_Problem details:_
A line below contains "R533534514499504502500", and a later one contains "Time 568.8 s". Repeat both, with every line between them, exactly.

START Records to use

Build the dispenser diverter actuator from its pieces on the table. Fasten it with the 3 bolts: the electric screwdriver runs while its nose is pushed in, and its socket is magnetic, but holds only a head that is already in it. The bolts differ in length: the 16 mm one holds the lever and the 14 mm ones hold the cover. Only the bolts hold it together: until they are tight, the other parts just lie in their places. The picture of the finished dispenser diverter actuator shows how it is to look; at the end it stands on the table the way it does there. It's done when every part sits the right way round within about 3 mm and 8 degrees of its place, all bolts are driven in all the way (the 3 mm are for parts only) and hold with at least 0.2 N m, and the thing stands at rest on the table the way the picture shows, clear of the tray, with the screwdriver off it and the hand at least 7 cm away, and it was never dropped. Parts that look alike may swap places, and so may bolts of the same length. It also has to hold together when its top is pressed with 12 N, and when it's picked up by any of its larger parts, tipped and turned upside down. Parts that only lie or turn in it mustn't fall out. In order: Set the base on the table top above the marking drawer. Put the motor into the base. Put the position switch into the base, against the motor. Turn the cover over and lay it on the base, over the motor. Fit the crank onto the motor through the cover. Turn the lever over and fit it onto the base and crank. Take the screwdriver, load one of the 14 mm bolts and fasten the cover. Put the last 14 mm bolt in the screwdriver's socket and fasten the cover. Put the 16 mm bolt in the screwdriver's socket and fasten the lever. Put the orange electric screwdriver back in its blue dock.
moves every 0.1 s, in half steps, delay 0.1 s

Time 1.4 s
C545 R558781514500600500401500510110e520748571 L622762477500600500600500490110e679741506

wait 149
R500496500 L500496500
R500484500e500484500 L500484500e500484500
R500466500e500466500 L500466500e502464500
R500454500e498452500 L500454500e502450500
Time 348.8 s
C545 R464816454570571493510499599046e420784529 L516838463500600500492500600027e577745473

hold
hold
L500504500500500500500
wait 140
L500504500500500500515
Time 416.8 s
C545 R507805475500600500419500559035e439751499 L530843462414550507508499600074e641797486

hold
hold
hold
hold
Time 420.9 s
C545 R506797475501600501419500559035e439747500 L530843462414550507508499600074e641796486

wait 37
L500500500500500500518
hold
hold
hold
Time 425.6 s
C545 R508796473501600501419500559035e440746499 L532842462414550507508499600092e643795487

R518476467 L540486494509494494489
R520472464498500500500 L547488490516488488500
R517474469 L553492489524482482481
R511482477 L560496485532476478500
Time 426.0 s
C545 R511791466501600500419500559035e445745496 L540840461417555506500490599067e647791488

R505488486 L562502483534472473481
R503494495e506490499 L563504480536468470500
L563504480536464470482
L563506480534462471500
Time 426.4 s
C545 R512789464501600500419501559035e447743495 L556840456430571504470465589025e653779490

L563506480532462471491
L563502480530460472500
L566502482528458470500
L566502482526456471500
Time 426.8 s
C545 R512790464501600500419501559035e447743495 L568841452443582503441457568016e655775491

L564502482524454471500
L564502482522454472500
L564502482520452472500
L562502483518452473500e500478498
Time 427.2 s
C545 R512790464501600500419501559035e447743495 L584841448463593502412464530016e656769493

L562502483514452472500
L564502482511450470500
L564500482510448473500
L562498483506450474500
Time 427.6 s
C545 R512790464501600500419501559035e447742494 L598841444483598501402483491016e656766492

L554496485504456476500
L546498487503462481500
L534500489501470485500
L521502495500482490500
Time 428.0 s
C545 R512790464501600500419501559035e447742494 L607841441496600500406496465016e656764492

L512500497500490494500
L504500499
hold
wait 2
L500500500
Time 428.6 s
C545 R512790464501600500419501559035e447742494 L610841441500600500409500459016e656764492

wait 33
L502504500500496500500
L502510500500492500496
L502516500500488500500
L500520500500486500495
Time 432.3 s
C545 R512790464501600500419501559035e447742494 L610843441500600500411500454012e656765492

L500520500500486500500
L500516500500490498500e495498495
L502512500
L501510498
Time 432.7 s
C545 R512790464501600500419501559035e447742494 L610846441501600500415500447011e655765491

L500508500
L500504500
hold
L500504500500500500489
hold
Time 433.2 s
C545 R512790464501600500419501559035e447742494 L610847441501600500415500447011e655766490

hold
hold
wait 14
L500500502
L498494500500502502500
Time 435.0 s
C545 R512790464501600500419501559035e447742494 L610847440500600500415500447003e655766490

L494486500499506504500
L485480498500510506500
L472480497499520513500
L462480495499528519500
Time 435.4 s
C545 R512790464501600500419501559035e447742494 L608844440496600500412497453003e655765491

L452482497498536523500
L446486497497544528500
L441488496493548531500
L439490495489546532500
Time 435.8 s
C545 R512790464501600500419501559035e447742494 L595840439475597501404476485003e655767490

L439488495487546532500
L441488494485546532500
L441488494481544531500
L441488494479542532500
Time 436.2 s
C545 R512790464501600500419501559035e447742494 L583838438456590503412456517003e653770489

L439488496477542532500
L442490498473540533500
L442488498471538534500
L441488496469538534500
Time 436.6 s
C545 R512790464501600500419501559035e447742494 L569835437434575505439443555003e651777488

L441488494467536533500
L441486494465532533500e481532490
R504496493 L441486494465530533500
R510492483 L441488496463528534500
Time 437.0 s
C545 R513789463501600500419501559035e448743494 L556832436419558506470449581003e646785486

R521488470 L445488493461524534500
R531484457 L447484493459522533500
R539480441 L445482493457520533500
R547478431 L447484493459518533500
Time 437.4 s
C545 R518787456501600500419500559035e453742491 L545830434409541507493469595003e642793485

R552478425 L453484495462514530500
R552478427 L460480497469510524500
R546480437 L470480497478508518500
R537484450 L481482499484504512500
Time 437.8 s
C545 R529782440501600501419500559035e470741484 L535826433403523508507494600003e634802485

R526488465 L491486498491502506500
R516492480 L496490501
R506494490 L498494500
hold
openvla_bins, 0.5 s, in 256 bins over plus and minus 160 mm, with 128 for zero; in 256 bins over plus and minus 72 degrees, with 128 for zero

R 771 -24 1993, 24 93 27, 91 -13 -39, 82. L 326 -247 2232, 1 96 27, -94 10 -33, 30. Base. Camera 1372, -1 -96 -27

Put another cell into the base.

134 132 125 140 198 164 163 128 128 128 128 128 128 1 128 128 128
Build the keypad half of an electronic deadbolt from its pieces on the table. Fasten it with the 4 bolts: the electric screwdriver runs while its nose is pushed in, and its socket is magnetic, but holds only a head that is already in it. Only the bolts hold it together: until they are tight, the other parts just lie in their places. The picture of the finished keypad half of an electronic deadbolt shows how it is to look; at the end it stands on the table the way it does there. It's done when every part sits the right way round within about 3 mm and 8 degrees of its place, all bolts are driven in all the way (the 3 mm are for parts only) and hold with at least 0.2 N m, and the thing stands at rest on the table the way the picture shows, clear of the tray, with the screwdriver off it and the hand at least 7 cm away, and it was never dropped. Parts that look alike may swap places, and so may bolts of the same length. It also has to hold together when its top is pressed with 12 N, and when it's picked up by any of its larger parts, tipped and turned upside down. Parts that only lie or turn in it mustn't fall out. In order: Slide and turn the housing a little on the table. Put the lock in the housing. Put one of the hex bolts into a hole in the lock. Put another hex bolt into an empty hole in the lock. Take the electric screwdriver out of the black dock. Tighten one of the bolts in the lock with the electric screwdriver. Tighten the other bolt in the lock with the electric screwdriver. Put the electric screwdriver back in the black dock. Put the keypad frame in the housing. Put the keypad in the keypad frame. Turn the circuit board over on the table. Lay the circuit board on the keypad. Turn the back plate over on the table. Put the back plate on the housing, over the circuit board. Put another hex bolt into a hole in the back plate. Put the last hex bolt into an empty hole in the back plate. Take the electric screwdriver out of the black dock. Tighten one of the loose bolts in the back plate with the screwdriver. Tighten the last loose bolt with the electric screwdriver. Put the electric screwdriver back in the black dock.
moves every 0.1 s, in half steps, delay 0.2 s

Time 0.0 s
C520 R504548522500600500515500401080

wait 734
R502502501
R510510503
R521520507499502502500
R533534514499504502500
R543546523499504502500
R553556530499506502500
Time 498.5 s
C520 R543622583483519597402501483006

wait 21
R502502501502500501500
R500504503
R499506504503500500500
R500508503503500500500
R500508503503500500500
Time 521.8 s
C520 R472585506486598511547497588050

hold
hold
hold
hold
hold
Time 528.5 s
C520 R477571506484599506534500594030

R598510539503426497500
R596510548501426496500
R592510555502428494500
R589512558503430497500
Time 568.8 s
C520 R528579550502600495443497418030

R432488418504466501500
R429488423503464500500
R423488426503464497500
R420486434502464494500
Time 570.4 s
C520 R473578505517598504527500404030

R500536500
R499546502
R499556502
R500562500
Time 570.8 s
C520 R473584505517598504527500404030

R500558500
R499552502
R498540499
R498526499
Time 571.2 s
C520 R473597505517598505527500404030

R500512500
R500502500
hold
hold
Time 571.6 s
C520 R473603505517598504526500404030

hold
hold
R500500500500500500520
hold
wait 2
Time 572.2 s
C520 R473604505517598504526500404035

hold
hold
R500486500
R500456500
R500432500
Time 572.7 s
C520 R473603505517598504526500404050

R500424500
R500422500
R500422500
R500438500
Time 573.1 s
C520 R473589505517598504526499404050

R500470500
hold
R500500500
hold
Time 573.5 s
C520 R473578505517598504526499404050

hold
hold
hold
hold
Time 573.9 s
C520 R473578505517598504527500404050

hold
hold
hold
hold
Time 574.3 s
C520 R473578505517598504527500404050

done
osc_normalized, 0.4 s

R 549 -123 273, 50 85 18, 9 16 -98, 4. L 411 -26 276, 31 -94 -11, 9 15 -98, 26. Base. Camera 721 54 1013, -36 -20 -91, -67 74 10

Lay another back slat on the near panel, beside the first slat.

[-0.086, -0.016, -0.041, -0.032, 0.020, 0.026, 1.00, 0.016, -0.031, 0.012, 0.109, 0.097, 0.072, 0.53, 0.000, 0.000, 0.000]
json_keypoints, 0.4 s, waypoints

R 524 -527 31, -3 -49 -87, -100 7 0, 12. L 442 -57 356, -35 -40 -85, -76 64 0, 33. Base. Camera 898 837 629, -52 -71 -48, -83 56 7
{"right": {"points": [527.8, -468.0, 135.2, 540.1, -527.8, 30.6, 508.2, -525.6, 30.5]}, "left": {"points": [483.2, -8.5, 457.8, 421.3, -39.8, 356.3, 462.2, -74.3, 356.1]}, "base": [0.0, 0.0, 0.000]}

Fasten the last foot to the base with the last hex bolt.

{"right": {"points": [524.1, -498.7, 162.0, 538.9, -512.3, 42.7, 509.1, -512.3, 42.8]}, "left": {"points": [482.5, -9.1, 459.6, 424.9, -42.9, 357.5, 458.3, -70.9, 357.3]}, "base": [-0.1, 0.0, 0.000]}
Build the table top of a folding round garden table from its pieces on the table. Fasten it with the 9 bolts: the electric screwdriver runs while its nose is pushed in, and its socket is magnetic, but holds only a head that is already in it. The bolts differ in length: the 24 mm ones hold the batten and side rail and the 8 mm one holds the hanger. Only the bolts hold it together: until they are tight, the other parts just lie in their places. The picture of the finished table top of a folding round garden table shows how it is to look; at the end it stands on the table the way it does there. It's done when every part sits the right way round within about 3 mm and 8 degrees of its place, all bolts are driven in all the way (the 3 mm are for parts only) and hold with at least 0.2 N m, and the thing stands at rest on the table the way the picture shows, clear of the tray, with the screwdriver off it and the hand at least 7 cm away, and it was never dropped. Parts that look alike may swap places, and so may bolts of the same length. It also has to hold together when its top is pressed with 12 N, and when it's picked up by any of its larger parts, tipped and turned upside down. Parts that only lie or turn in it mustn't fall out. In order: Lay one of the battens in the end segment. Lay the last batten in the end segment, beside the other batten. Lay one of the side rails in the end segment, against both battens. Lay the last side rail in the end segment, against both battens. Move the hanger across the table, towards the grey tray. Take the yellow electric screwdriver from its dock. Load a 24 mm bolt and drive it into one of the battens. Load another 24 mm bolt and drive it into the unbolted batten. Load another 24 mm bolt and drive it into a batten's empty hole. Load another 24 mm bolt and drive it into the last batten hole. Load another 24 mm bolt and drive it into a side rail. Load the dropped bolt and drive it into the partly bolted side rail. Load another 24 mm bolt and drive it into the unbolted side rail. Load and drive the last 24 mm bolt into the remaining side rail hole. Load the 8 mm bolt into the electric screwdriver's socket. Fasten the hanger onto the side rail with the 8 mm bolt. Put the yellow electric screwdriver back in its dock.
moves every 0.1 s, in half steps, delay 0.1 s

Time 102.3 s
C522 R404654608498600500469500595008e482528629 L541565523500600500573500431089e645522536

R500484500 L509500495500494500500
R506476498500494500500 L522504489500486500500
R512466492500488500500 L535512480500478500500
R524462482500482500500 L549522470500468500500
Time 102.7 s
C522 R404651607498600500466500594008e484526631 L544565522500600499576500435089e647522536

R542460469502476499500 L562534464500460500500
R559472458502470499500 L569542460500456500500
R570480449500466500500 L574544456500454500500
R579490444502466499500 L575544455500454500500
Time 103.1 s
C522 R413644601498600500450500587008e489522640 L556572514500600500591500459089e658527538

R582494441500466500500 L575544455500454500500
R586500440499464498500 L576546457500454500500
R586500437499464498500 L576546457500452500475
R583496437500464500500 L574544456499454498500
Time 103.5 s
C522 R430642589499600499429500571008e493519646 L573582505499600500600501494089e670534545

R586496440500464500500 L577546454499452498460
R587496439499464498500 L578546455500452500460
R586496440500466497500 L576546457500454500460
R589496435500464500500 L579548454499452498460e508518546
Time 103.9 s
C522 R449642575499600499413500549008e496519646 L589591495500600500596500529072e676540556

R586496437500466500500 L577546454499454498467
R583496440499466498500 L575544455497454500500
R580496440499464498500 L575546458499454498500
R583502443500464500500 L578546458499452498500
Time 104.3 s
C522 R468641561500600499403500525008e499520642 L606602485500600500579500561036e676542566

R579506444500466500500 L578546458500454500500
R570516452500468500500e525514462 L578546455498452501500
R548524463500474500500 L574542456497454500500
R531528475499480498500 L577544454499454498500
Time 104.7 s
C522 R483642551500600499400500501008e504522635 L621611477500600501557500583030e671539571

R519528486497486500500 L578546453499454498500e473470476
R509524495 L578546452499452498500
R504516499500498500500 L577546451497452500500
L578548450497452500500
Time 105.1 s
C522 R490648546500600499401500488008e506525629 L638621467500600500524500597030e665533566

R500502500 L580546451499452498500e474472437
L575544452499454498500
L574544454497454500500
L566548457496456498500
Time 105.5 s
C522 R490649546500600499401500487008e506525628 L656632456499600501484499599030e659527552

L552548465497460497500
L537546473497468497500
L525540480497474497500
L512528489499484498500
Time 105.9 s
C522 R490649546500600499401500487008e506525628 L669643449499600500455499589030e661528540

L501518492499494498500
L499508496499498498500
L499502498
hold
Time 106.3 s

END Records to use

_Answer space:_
R533534514499504502500
R543546523499504502500
R553556530499506502500
Time 498.5 s
C520 R543622583483519597402501483006

wait 21
R502502501502500501500
R500504503
R499506504503500500500
R500508503503500500500
R500508503503500500500
Time 521.8 s
C520 R472585506486598511547497588050

hold
hold
hold
hold
hold
Time 528.5 s
C520 R477571506484599506534500594030

R598510539503426497500
R596510548501426496500
R592510555502428494500
R589512558503430497500
Time 568.8 s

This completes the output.